AutoML.org is no longer updated. We moved all information over to ml4aad.org/automl.

How to run listed benchmarks

After having succesfully installed the basic HPOlib you can download more benchmarks or create your own. Each benchmarks comes with an algorithm and (if necessary) a wrapper and data. If you want to use one of the benchmarks listed here, follow these steps:

Let's say you want to run the logistic regression:

  1. Read the description for logistic regression and install the dependencies (which are theano and scikit-data) and maybe recommended software.
  2. Download the benchmark: wget www.automl.org/logistic.tar.gz
  3. Unpack: tar -xf logistic.tar.gz
  4. Inside the root directory you will find a script wrappingLogistic.py, three directories with the name of the optimizers (plus one directory for random search), two other directories, named cv and nocv and a script theano_teardown.py. Now choose if you want to run the experiment with crossvalidation or without. Change into the cv directory if you want to use crossvalidation, if not, change into the nocv directory. There you will find a config.cfg and which contains information about how long to run the experiment, how many cross validation folds to use etc.
  5. Be sure you are connected to the internet, because logistic regression uses scikit-data to download data, when called for the first time. Then run: HPOlib-run /path/to/optimizers/<tpe/hyperopt|smac|spearmint|tpe/random> [-s seed] [-t title] from inside the cv or nocv folder to run one optimizer for as many evaluations as stated in config.cfg, (100 times in this example)
  6. More information about the config.cfg can be found here

NOTE: Since calculations are done with the THEANO library, you can also run this benchmark on a NVIDIA GPU. This is switched off by default, but you can change this with the THEANO flags.
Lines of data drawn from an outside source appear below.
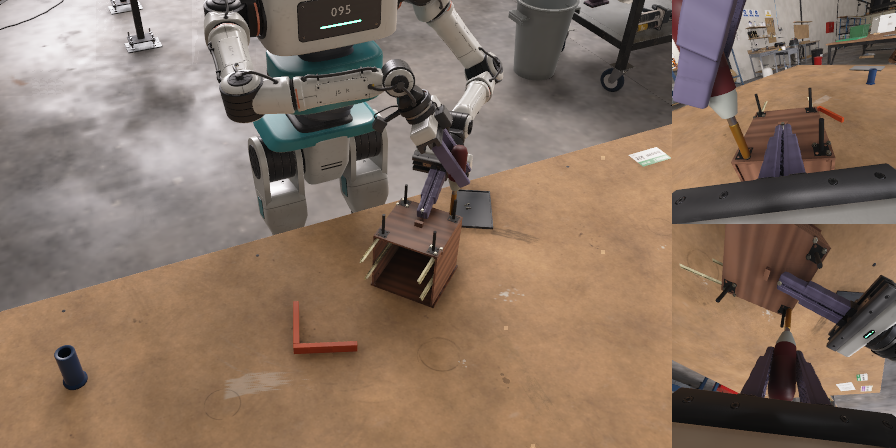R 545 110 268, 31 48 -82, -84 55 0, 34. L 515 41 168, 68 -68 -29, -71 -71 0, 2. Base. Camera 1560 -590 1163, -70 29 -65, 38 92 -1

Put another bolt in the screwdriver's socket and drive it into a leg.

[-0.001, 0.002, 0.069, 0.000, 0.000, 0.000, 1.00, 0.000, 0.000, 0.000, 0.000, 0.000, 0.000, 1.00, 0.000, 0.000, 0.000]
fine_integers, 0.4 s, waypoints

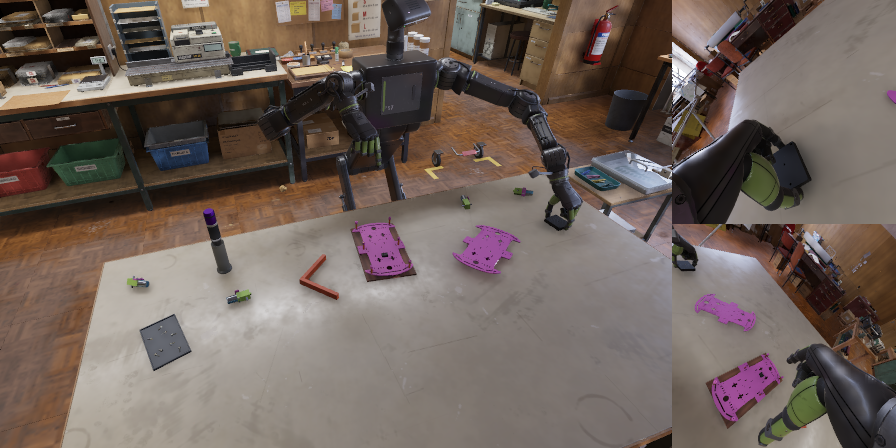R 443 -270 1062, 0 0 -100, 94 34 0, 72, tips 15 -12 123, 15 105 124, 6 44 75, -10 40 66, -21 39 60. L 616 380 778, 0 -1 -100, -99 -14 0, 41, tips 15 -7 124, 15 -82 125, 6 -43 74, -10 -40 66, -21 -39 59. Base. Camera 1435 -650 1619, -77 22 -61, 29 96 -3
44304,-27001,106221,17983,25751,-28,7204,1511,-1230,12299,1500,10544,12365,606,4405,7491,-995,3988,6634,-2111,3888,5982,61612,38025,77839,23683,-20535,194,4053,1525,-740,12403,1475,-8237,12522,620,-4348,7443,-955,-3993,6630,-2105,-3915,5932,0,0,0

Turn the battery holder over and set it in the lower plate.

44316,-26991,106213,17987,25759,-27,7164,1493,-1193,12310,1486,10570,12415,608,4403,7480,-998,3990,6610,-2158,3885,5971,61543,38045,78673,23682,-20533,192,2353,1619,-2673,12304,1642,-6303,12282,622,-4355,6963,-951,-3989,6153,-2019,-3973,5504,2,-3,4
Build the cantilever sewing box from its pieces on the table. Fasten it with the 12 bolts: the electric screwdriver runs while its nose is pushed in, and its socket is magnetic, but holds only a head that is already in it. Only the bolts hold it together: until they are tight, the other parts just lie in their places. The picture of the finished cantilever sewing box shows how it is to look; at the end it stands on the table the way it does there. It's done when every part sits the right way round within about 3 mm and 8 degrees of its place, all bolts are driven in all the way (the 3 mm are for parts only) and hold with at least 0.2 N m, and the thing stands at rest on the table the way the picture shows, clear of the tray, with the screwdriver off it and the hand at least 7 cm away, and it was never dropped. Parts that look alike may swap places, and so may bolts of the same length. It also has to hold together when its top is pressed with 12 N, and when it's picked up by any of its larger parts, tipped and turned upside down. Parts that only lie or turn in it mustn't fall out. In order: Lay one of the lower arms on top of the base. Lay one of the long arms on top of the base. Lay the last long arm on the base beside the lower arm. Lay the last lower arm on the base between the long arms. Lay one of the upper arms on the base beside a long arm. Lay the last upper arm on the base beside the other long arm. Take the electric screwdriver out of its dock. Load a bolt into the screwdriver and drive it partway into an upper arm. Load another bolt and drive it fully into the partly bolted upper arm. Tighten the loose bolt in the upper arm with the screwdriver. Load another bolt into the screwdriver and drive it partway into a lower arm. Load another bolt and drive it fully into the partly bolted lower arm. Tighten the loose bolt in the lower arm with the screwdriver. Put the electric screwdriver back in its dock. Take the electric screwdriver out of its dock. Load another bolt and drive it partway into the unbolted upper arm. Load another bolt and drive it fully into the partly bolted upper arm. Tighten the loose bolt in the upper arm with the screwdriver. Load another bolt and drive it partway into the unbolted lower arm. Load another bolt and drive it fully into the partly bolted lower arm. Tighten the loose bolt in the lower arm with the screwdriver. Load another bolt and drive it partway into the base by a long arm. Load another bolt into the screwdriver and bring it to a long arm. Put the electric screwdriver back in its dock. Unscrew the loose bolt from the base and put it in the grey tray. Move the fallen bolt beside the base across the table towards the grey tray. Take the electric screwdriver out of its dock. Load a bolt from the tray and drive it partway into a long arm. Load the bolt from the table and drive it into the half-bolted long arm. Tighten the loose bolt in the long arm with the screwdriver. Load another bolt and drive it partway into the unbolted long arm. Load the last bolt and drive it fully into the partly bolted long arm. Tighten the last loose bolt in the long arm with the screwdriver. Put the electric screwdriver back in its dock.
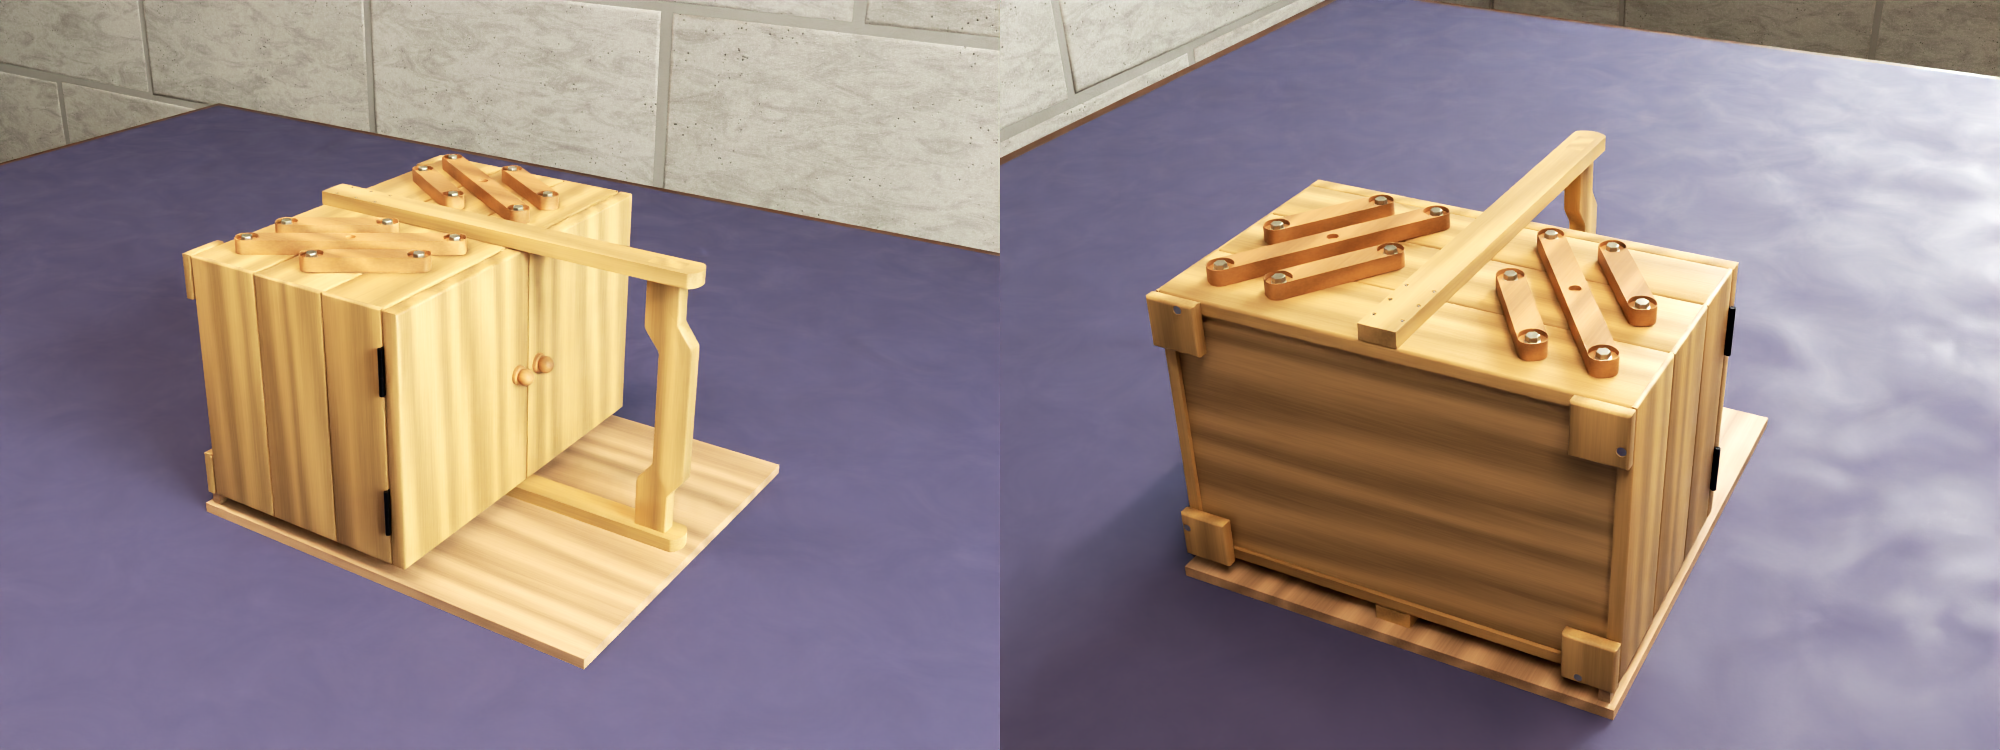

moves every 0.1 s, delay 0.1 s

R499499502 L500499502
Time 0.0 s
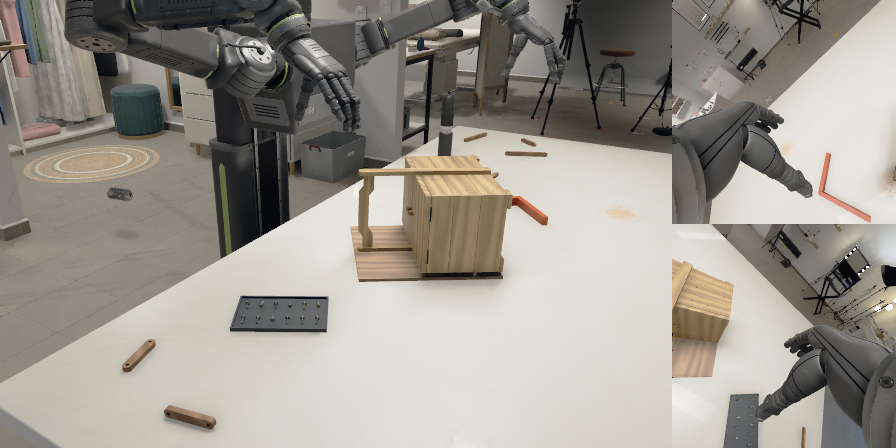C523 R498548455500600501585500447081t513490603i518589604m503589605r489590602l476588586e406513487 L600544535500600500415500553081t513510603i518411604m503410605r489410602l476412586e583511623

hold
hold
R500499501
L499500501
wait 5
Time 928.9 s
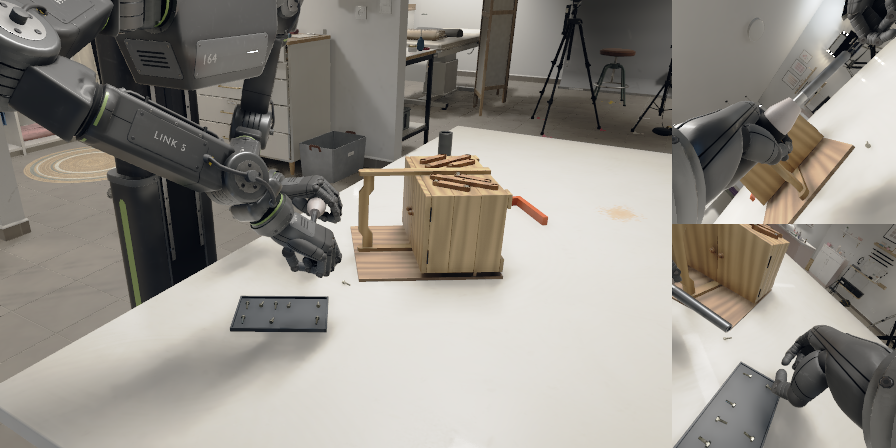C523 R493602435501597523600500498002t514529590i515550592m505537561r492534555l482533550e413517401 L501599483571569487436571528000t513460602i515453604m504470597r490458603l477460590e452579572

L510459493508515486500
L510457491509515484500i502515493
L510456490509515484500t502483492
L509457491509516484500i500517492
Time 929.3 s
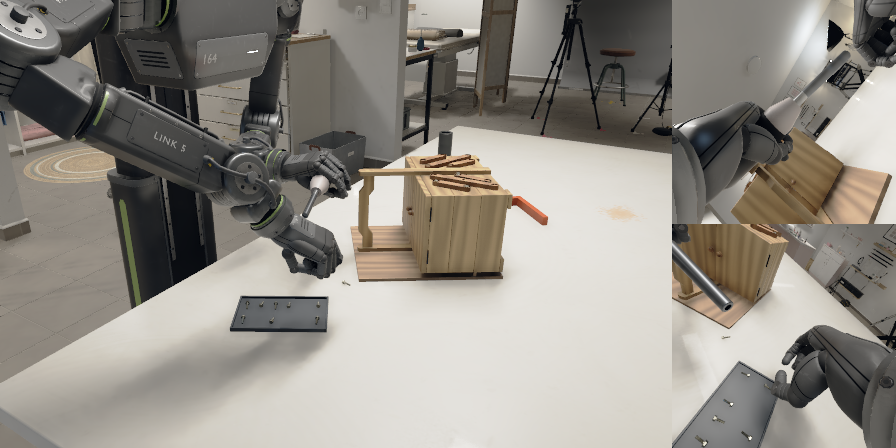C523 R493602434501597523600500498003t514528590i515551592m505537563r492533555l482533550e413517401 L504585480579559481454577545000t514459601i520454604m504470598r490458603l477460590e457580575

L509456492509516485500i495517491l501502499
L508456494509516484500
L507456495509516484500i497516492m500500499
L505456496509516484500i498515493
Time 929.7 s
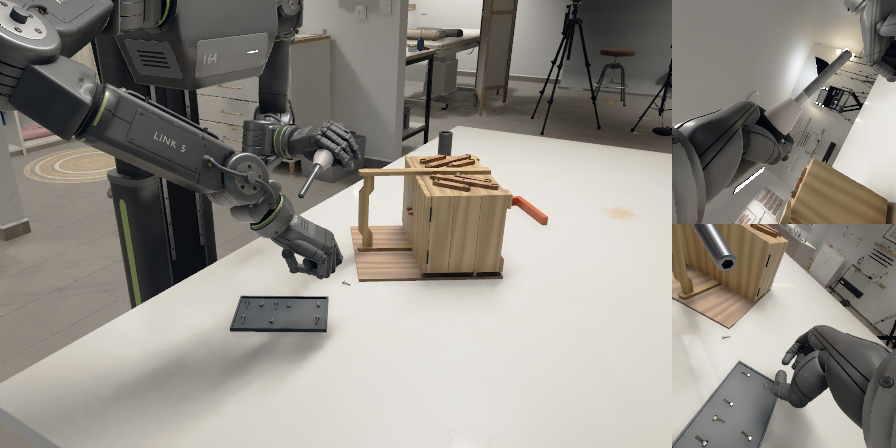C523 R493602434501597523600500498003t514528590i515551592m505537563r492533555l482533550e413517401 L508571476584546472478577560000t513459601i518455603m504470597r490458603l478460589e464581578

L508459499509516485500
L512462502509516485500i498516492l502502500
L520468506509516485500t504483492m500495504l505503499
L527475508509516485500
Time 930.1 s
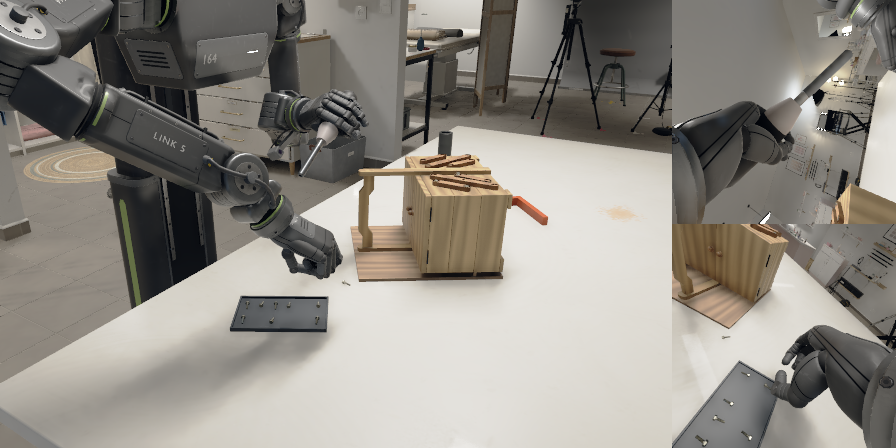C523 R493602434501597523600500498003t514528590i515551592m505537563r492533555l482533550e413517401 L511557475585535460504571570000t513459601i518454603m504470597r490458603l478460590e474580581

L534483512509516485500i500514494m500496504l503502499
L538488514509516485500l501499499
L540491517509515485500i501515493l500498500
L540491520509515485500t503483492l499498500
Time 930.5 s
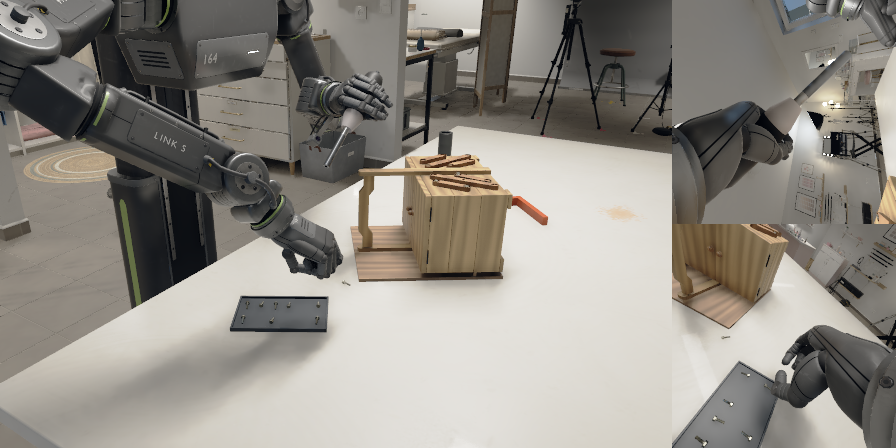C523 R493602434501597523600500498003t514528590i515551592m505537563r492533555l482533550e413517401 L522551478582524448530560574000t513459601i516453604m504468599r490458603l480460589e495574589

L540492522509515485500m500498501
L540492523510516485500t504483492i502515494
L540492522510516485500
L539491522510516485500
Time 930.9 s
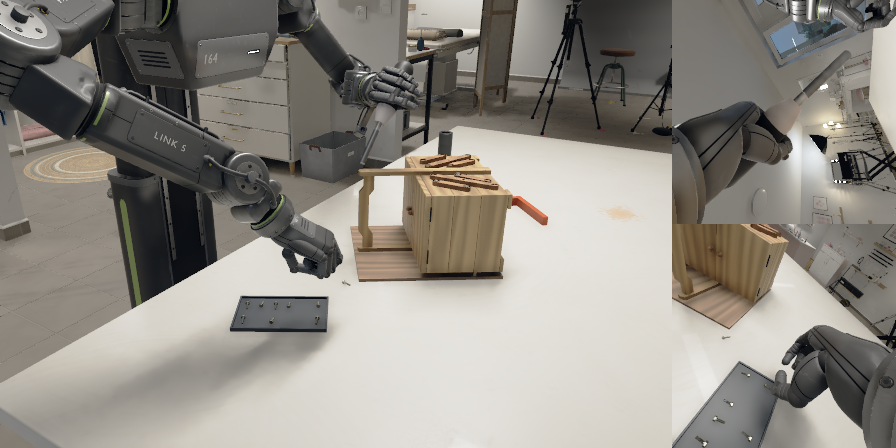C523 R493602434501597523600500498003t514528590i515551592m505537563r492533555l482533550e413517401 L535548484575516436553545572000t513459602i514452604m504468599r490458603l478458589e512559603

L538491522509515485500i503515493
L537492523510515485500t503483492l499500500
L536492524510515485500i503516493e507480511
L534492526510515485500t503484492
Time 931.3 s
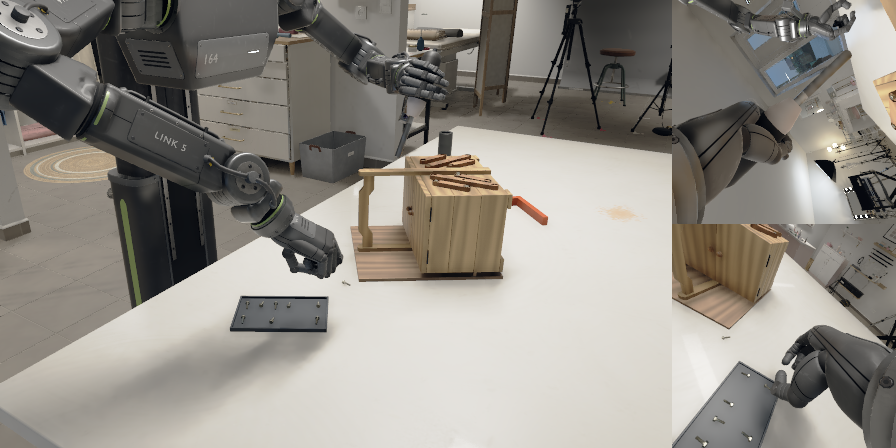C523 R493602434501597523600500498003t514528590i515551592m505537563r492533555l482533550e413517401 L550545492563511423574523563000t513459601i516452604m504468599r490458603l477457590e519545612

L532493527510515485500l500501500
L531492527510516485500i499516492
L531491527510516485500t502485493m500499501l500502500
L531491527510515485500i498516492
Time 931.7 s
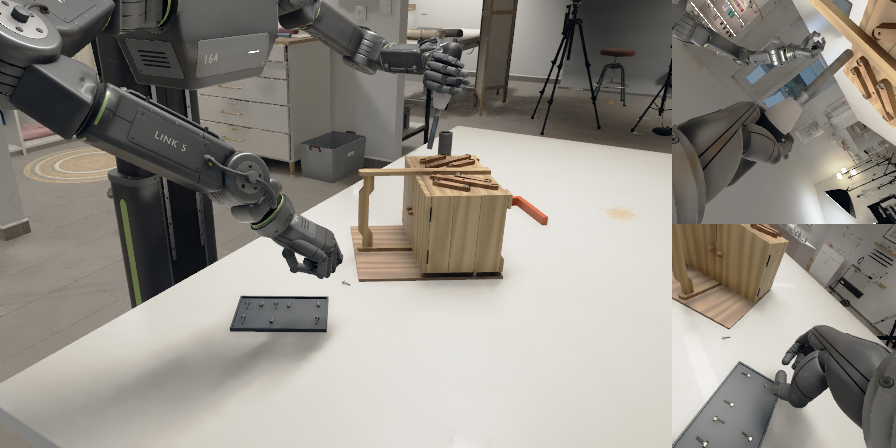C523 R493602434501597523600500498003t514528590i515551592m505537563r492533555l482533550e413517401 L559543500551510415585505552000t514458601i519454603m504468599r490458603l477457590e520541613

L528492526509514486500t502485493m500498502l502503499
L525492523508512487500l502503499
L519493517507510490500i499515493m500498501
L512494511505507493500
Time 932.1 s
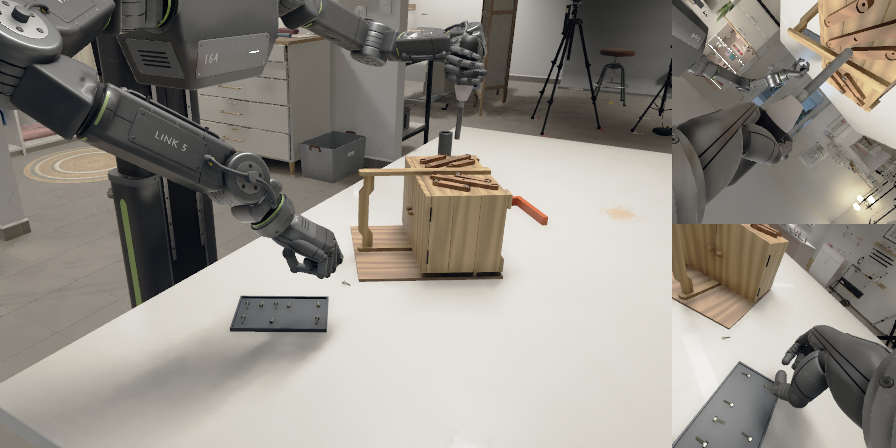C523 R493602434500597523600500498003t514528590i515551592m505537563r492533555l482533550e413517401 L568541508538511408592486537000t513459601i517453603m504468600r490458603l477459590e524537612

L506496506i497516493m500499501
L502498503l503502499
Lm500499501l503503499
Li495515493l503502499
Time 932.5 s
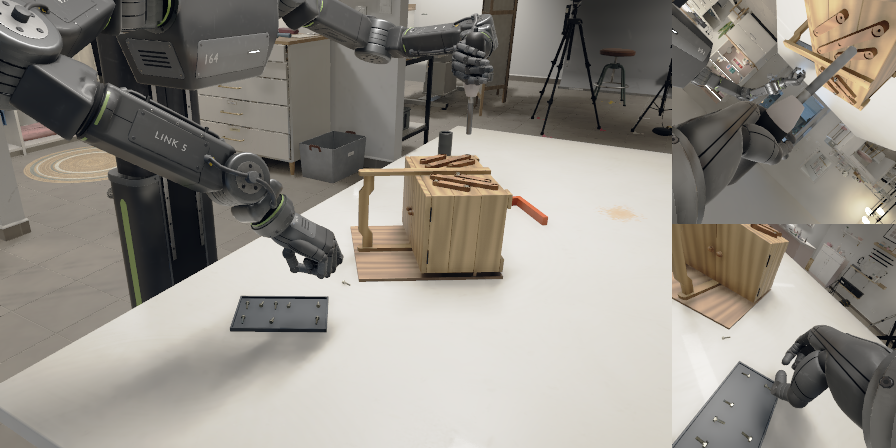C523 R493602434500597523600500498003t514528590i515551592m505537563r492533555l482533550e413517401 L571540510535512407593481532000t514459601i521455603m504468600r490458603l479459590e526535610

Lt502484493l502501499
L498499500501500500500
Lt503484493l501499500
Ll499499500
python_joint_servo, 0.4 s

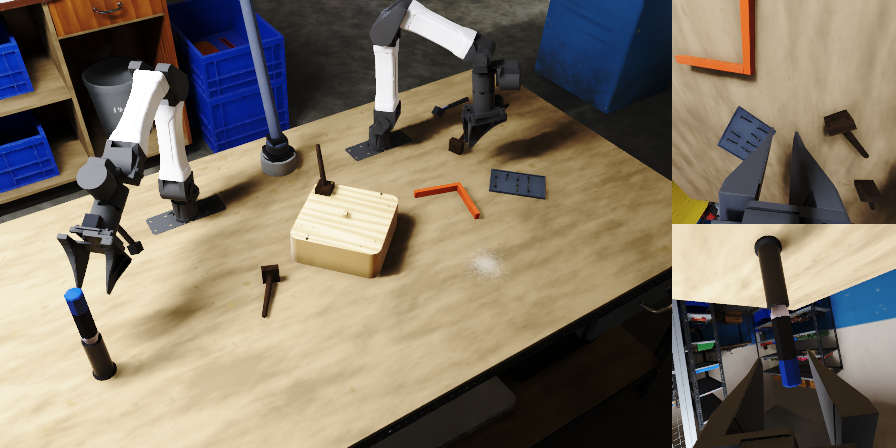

You find them in config.cfg and information on how to set the THEANO flags here.

How to run your own benchmarks

To run your own benchmark you basically need the software for the benchmark and a search space description for the optimizers smac, spearmint and tpe. In order to work with HPOlib you must put these files into a special directory structure. It is the same directory structure as for the benchmarks which you can download on this website and is explained in the list below. The following lines will guide you through the creation of such a benchmark. Here is a rough guide on what files you need:

Example

First, create a directory myBenchmark inside the HPOlib/benchmarks folder. The executable HPOlib/benchmarks/myBenchmark/myAlgo.py with the target algorithm can be as easy as

import math
import time

import HPOlib.benchmark_util as benchmark_util

def myAlgo(params, **kwargs):
    # Params is a dict that contains the params
    # As the values are forwarded as strings you might want to convert and check them

    if not params.has_key('x'):
        raise ValueError("x is not a valid key in params")

    x = float(params["x"])

    if x < 0 or x > 3.5:
        raise ValueError("x not between 0 and 3.5: %s" % x)

    # **kwargs contains further information, like
    # for crossvalidation
    #    kwargs['folds'] is 1 when no cv
    #    kwargs['fold'] is the current fold. The index is zero-based

    # Run your algorithm and receive a result, you want to minimize
    result = -math.sin(x)

    return result

if __name__ == "__main__":
    starttime = time.time()
    # Use a library function which parses the command line call
    args, params = benchmark_util.parse_cli()
    result = myAlgo(params, **args)
    duration = time.time() - starttime
    print "Result for ParamILS: %s, %f, 1, %f, %d, %s" % \
        ("SAT", abs(duration), result, -1, str(__file__))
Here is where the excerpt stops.